Scrive Luca de Biase che chi si occupa di istruzione e apprendimento digitale è costretto a pensare a un contesto difficilissimo, perché le resistenze sono enormi e i vantaggi comprensibili solo a chi ci abbia riflettuto davvero.

È vero, così come è vero che ripensare l’apprendimento significa muoversi in uno scenario che va dalla produzione e distribuzione dei contenuti – ora che il libro smette di essere l’unico prodotto possibile – al modo in cui trasmettiamo le nostre conoscenze, e a quali conoscenze decidiamo di trasmettere (e per riflesso: quali invece escludiamo).

Se in Italia – almeno in un certo contesto – sembra esserci entusiasmo verso la scuola digitale, negli Stati Uniti – dove i MOOC (Massive Open Online Courses) fioriscono – la situazione è più complessa.

Ian Bogost analizza la retorica intorno all’educazione online, sia composta da parole – come aperta, nuova, sperimentale, aspirazionale – aventi poco a che fare con la realtà e somiglianti invece a un esercizio di branding, un tentativo di stabilire i termini della questione in modo che siano positivi e coinvolgenti, a tutto vantaggio delle compagnie private, il cui interesse è – prima che culturale – economico.

È il caso della San José State University – riportato da Maria Bustillus in un’inchiesta bella, estesa e problematica – che ha da poco firmato un accordo con uno dei principali MOOC: Udacity. Il presidente dell’ateneo –spinto evidentemente da ragioni economiche e di bilancio più che tecnologiche – ha annunciato un programma pilota in cui Udacity – al costo di 150 dollari per studente – fornirà corsi di algebra e statistica.

In ballo ci sono sia soldi pubblici utilizzati per finanziare un concorrente privato, sia una questione di qualità. I corsi verranno tenuti non dai docenti della San José, ma da membri dello staff di Udacity, la cui preparazione è già stata messa fortemente in discussione.

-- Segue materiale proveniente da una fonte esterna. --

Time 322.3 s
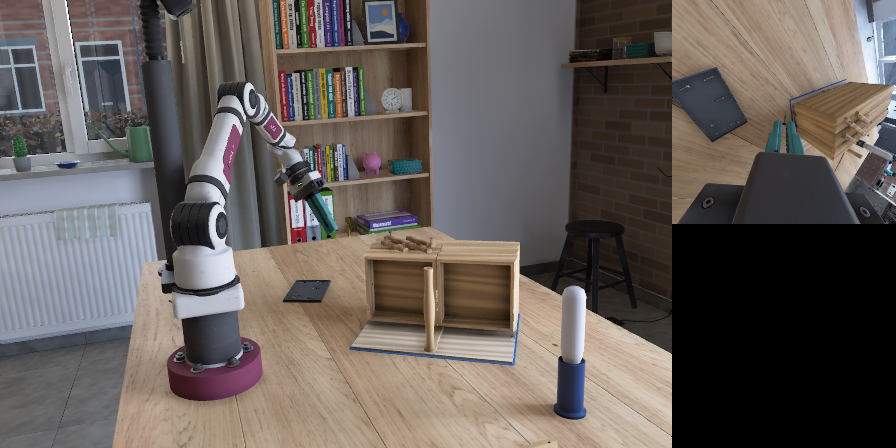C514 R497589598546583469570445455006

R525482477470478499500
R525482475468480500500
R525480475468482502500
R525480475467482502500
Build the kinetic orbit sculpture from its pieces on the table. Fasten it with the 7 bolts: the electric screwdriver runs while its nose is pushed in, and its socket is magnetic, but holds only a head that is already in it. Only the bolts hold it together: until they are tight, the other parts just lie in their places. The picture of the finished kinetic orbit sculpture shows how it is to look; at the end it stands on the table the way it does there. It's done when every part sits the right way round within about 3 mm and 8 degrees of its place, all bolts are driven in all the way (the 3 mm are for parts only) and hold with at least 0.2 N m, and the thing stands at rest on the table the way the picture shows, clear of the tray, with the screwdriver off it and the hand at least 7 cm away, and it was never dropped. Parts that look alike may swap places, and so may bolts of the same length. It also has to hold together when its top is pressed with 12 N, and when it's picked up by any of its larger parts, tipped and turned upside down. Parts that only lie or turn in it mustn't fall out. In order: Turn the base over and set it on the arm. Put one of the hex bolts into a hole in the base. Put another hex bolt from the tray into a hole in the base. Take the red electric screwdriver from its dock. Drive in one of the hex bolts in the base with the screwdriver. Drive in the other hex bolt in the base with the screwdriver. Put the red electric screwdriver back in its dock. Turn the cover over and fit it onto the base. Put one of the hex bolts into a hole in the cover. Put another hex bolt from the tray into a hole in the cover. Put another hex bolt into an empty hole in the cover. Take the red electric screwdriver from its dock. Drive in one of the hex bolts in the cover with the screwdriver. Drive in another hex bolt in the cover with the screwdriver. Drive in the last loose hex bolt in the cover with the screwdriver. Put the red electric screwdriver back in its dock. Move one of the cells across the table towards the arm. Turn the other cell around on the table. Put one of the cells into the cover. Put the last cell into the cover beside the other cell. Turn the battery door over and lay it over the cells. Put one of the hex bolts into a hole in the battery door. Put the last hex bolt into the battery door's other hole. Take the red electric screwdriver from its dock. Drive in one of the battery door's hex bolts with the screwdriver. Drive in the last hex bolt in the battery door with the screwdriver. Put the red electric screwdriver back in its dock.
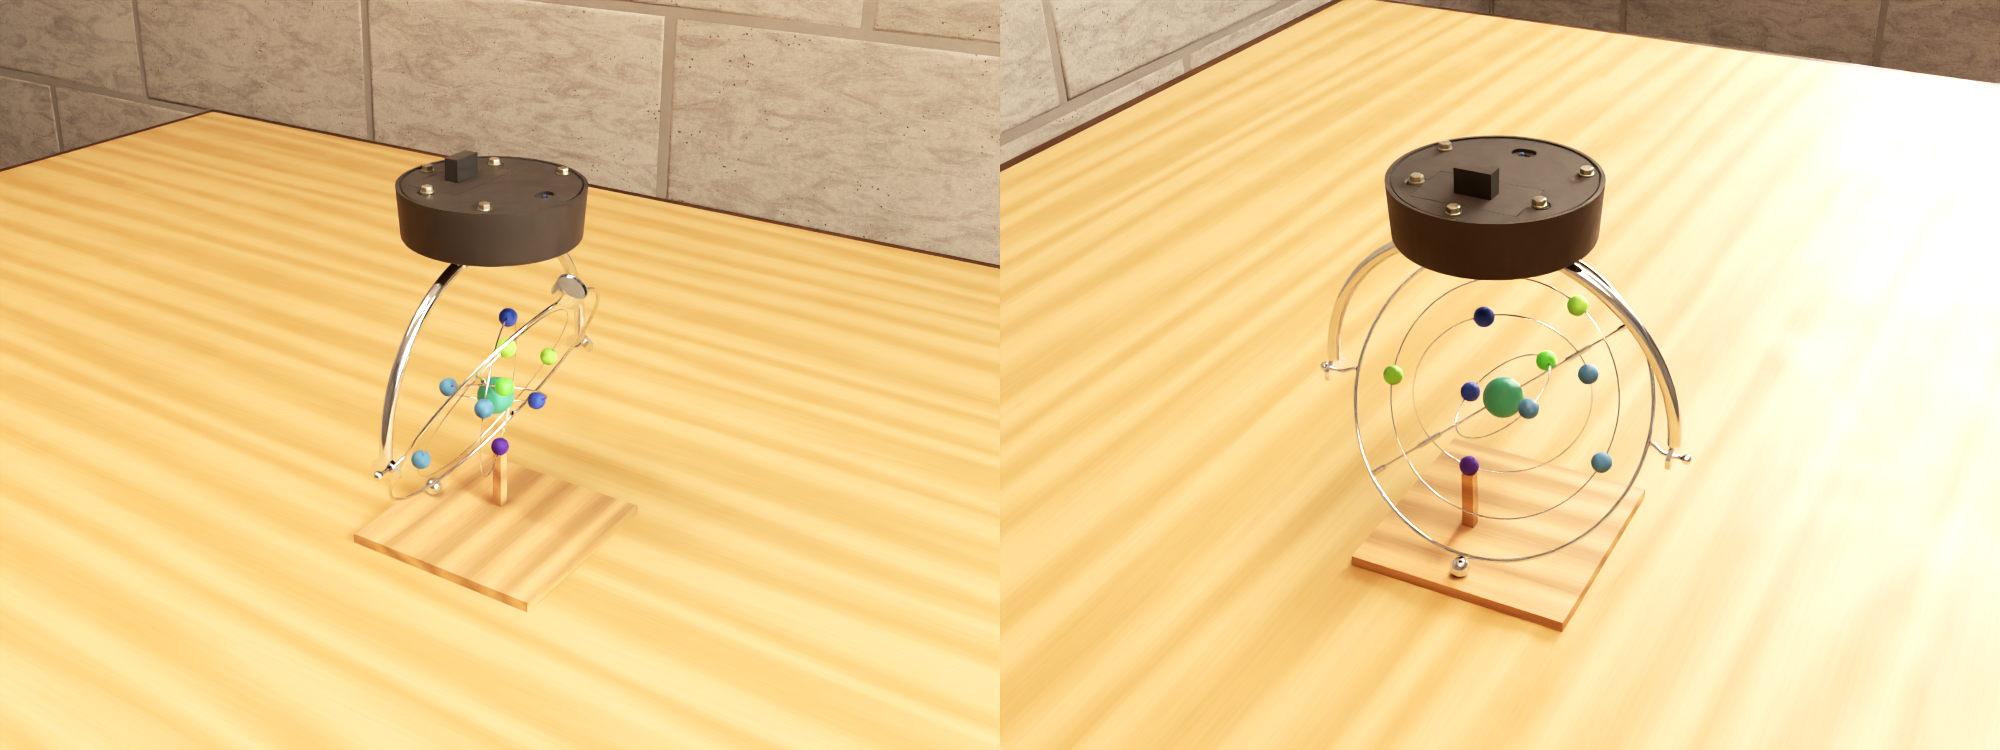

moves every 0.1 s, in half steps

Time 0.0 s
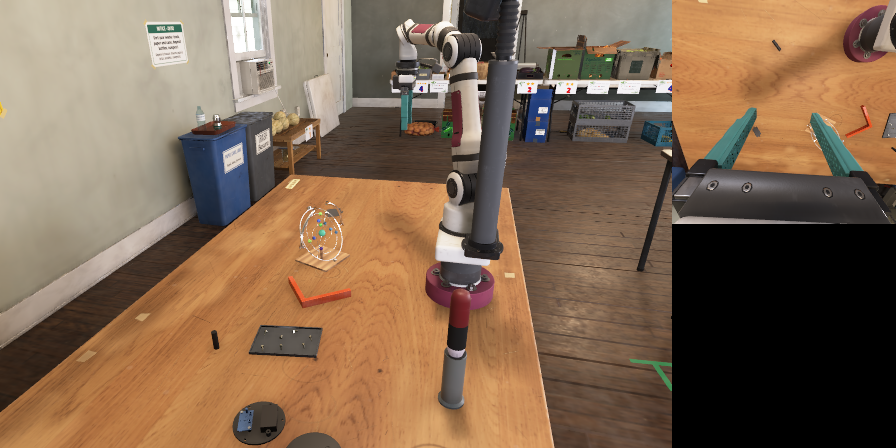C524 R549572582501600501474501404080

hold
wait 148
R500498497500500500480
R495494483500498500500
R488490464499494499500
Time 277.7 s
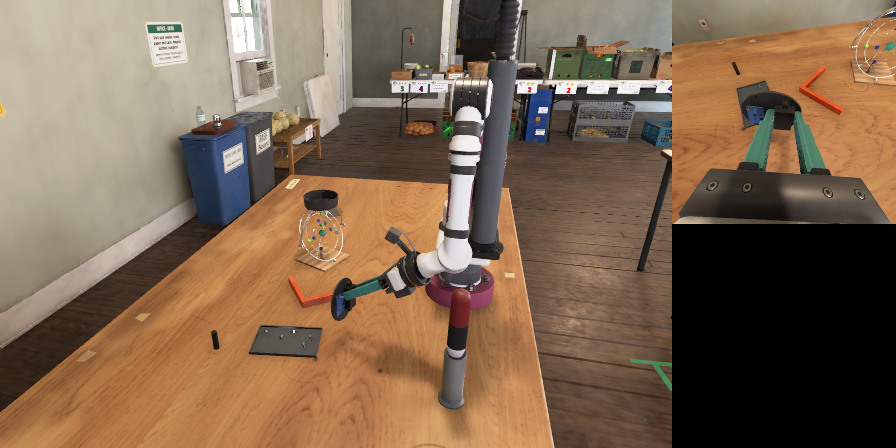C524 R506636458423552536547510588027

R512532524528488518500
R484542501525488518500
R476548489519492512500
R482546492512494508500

La questione però è più profonda e riguarda la scelta di un modello. Un’università pubblica che trasmetta conoscenze errate o lacunose produce danni strutturali sul lungo periodo, così come scegliere che cosa insegnare unicamente in base a redditività e efficienza. Il consiglio di amministrazione dell’Università della Virginia – ad esempio – ha ottenuto le dimissioni della presidente, colpevole di non voler chiudere dipartimenti ritenuti inutili come germanistica e lettere classiche:

Il loro ragionamento gira intorno al bisogno di efficienza e standardizzazione; il meccanico, il misurabile, lo scientifico che può essere distribuito in massa e in modo efficiente.

Tutto questo rinunciando a preservare l’insolito, il raro e lo sconosciuto.

Nel frattempo in Italia le cose continuano a procedere a rilento. Il passaggio ai libri di testo digitali slitta a settembre 2014, con una fase sperimentale in cui saranno coinvolte soltanto alcune classi. Quel che preoccupa di più: le caratteristiche tecniche dei nuovi supporti verranno stabilite da un decreto ministeriale.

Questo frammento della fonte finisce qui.